É preciso lembrar que o radicalismo nunca se mostrou a melhor
solução em nenhuma situação. Ser irredutível,
inflexível, arrogante como forma de demonstrar poder não faz de ninguém um
grande líder; sobretudo, quando os problemas que emergem precisam de técnica e
racionalidade para ser efetivamente resolvidos. O mundo já sabe disso e dá
demonstrações de mudança, como as que têm ocorrido em vários países sul-americanos,
por exemplo. Há um movimento claro em busca de uma ‘Primavera’, de uma
transformação que rompa com os velhos paradigmas, os quais nunca foram fortes o
bastante para sustentar nenhum ideal de justiça e dignidade sociais.
Portanto, paremos de nos sensibilizar com as mazelas dos
outros, manifestando opiniões rasas aqui e ali, quando devemos olhar seriamente
para o nosso próprio ‘umbigo’. Do fim da Guerra Fria até agora muita coisa
aconteceu; os relógios e a sociedade não ficaram parados discutindo se os
valores eram de Direita ou de Esquerda, ou se os Comunistas comiam ou não
criancinhas.
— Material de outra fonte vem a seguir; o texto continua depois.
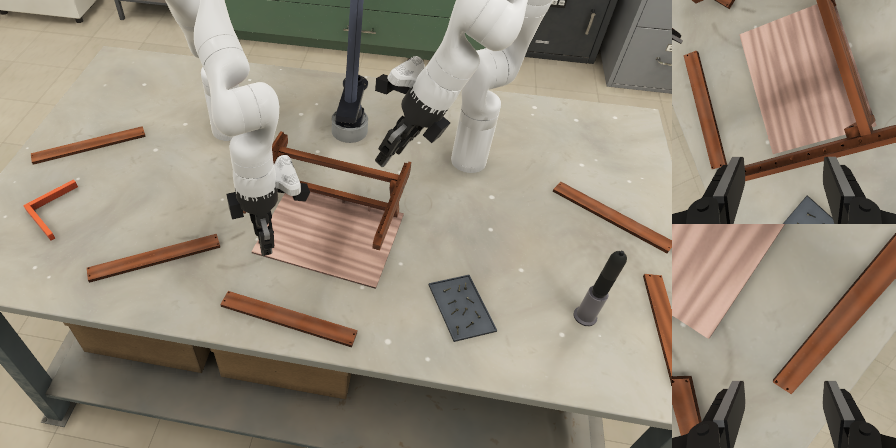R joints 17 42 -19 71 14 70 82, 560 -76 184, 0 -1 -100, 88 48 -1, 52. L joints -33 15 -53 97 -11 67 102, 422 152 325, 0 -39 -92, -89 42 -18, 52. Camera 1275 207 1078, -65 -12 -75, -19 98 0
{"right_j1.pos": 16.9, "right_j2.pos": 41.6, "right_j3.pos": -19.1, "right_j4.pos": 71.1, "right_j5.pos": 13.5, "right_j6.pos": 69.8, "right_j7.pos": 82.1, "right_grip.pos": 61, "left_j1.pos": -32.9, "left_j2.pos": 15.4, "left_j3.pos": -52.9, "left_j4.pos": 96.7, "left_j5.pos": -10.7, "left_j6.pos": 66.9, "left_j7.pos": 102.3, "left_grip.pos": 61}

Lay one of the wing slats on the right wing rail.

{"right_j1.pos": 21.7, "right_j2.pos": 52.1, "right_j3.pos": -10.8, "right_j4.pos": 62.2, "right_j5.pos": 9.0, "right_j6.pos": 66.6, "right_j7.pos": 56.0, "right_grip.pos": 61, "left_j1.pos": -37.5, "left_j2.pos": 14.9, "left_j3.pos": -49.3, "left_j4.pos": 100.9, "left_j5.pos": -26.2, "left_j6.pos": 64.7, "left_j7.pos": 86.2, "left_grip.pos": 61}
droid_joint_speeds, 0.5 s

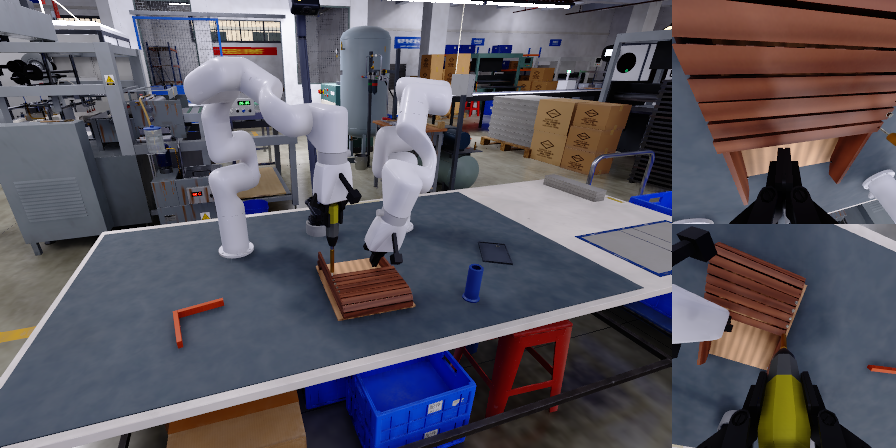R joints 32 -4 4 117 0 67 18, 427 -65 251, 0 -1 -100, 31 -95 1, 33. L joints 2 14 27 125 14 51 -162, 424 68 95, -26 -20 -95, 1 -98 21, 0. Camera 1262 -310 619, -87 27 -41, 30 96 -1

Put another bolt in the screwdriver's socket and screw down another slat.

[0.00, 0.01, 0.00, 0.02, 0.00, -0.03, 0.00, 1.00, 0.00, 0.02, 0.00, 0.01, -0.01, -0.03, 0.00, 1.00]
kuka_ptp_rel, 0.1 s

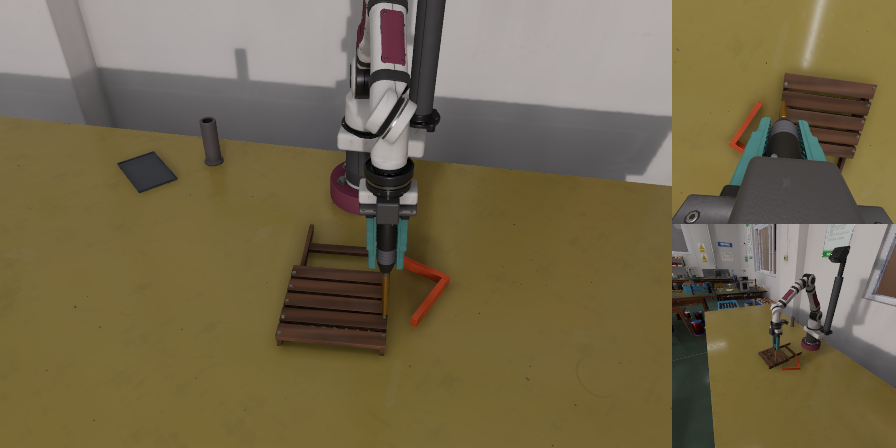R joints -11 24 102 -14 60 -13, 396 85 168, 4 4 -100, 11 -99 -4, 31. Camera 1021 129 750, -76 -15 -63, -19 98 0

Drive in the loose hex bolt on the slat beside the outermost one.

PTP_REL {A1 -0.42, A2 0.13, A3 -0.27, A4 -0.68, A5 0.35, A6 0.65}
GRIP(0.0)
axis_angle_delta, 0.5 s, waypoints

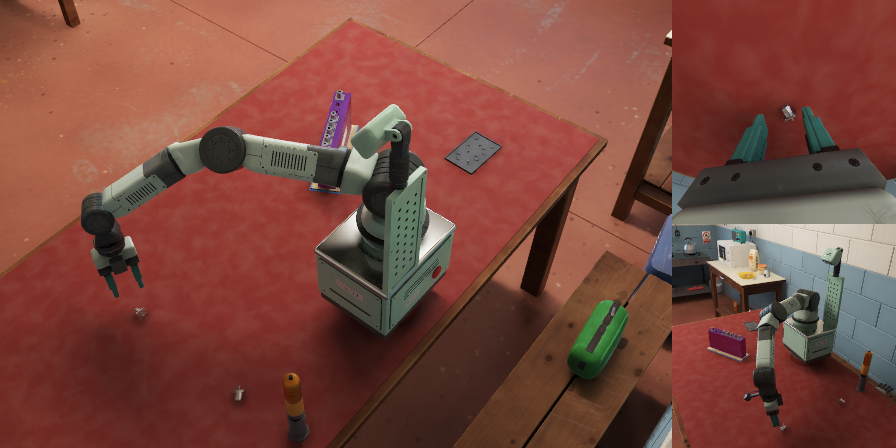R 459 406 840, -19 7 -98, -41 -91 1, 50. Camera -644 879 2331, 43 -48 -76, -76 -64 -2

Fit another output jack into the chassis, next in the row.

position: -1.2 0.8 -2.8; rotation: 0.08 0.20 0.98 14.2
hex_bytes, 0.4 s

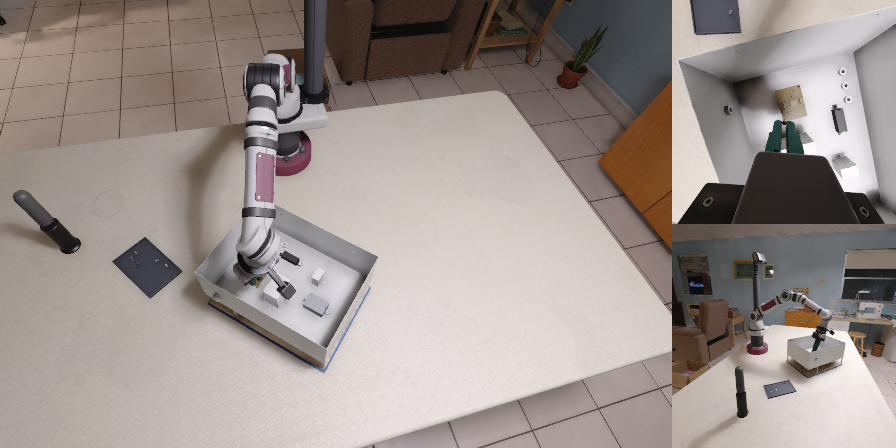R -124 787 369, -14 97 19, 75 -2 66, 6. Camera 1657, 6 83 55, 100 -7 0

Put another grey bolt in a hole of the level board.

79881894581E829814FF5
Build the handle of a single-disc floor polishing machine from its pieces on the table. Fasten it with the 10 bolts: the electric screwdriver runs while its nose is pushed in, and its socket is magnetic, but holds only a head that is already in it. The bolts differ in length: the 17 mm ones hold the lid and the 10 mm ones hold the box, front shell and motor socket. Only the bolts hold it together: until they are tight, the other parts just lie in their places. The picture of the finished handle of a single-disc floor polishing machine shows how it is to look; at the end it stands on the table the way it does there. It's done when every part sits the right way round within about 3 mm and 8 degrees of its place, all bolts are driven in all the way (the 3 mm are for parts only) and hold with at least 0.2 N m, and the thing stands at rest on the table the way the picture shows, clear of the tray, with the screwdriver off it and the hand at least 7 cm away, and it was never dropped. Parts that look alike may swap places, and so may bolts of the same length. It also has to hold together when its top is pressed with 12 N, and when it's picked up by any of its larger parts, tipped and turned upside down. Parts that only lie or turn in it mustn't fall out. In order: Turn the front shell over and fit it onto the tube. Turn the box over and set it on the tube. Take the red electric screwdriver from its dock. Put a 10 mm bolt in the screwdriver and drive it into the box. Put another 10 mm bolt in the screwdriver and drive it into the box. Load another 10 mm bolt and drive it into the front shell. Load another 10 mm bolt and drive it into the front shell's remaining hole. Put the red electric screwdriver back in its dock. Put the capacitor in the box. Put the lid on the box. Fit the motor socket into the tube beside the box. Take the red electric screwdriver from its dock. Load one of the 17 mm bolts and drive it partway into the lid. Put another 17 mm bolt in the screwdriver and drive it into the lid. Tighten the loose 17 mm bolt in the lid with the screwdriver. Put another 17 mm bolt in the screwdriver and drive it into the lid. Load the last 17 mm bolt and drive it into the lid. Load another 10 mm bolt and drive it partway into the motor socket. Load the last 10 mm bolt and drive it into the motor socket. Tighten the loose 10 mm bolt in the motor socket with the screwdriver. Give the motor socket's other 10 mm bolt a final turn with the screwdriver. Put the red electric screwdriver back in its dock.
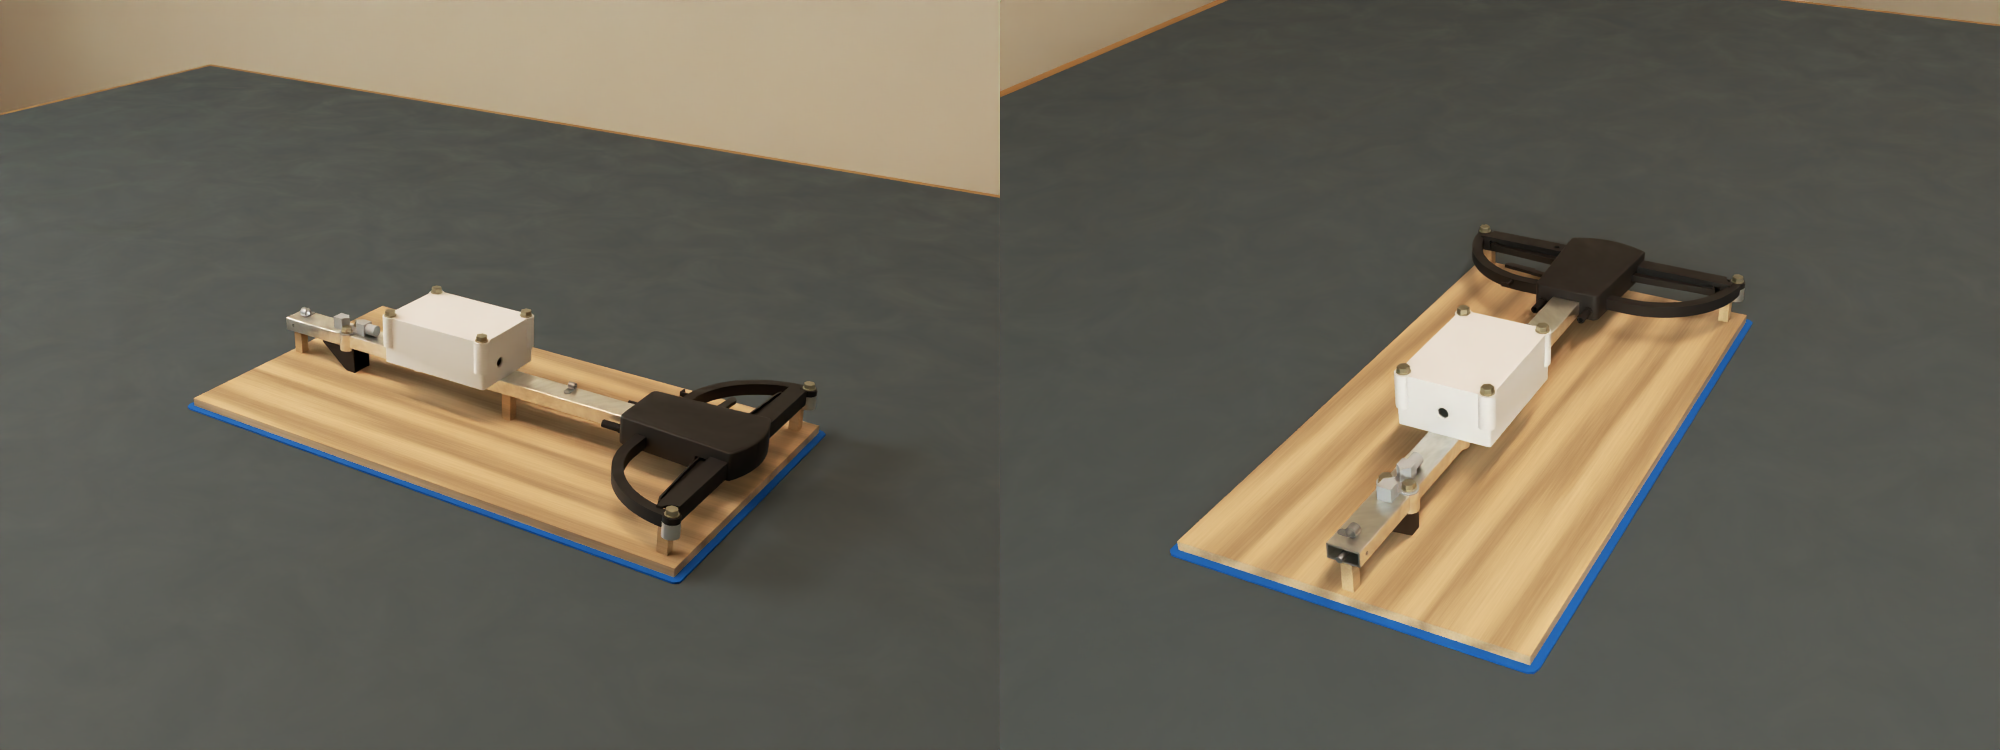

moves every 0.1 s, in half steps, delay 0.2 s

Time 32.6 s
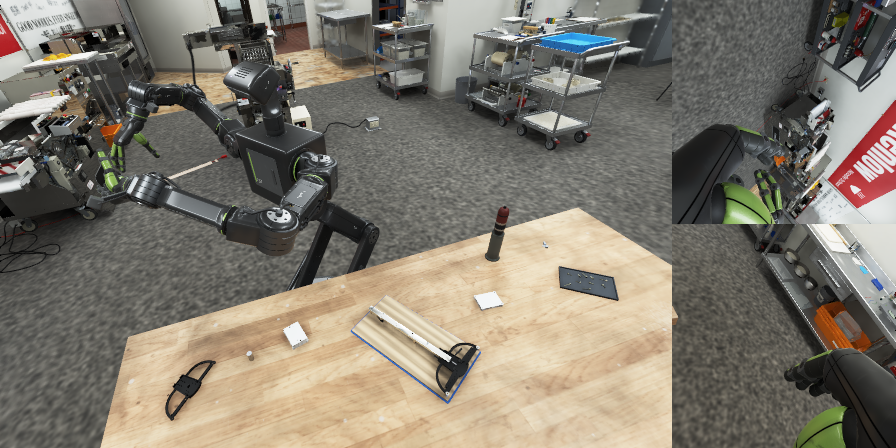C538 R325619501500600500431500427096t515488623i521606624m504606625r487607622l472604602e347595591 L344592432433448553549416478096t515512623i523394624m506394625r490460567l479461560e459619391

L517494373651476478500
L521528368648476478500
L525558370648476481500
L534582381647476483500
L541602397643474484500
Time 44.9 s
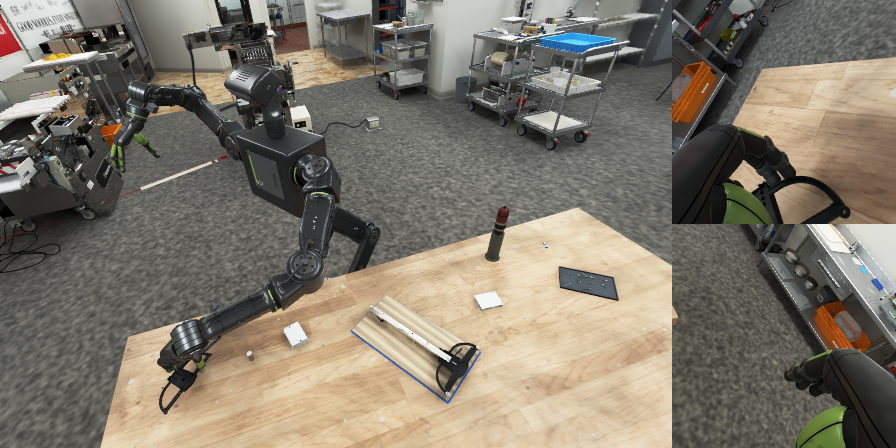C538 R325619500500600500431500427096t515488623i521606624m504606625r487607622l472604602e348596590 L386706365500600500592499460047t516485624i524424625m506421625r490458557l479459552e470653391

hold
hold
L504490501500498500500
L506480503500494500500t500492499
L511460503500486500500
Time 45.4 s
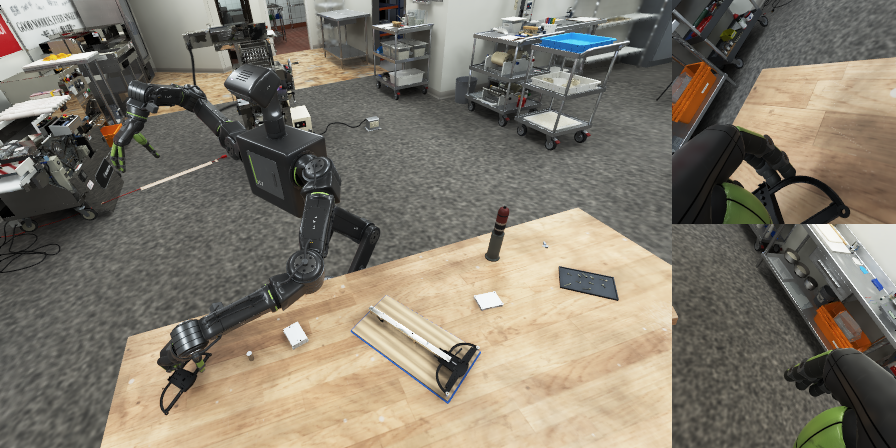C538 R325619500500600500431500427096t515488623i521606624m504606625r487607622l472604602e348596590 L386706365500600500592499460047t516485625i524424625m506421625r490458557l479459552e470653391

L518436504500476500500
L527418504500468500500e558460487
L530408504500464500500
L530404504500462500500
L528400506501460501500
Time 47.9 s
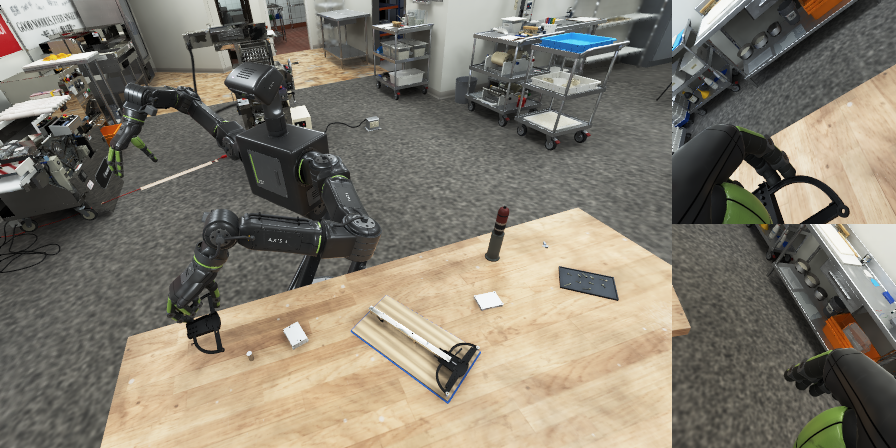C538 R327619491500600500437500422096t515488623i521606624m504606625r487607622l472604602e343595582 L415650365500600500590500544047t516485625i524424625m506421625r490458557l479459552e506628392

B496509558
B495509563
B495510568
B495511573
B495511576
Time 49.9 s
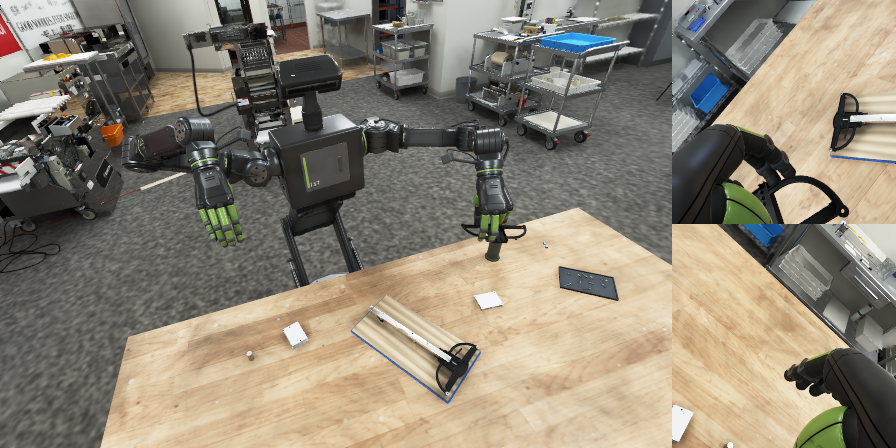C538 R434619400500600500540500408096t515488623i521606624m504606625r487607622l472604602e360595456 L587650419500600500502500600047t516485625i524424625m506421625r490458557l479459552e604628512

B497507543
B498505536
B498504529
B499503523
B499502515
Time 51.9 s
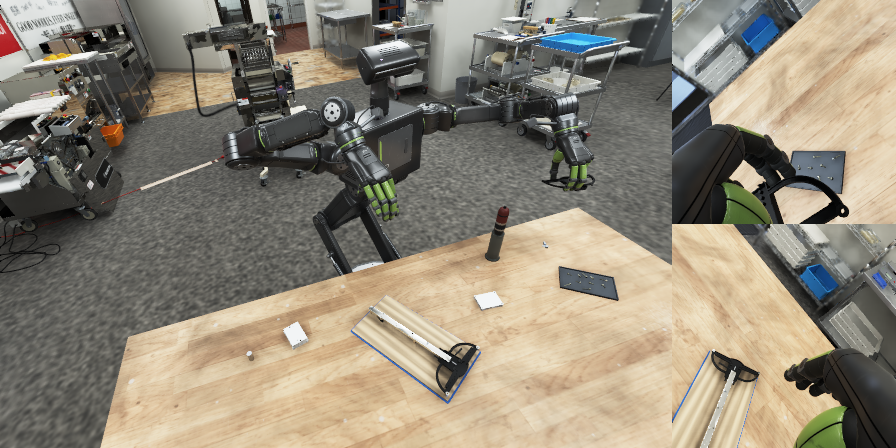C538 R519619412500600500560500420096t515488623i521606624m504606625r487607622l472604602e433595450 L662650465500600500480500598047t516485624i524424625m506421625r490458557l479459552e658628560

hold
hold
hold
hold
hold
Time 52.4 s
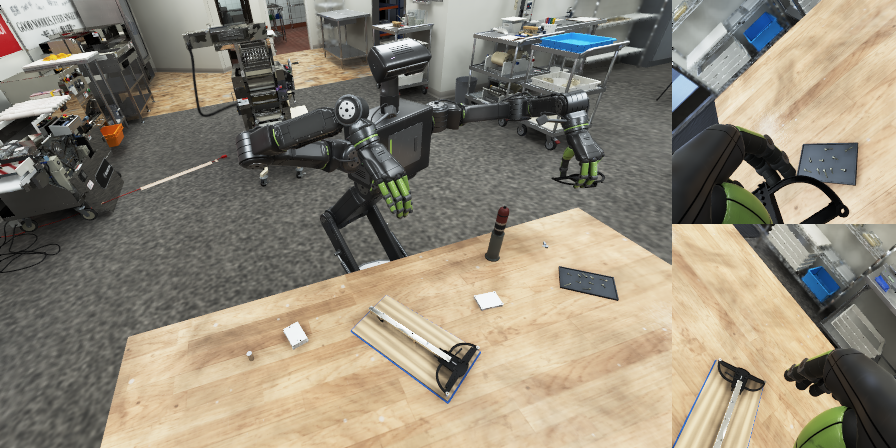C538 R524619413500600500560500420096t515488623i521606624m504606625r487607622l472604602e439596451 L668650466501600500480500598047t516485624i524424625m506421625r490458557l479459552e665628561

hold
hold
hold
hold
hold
Desafios ambientais, biológicos e sociais têm nos instigado a
ampliar o foco de visão, a parar de se vitimizar entre ‘eles e nós’; pois, o
único planeta que temos no momento para habitar está à beira de um colapso e
cada um precisa cuidar do seu espaço.
Como disse William Shakespeare, “O mal da grandeza é quando
ela separa a consciência do poder”. Então, Brasil, acorda! Chega de ‘mi-mi-mi’
e pega a responsabilidade pelas mãos; amadurece no alto de seus quinhentos anos
de história e faz alguma coisa de bom para si mesmo. Respeito não se constrói da
boca para fora; nem tampouco, por conta de se sentar nessa ou naquela cadeira. Aproveita
para refletir sobre qual é o preço da passionalidade que paira no ar.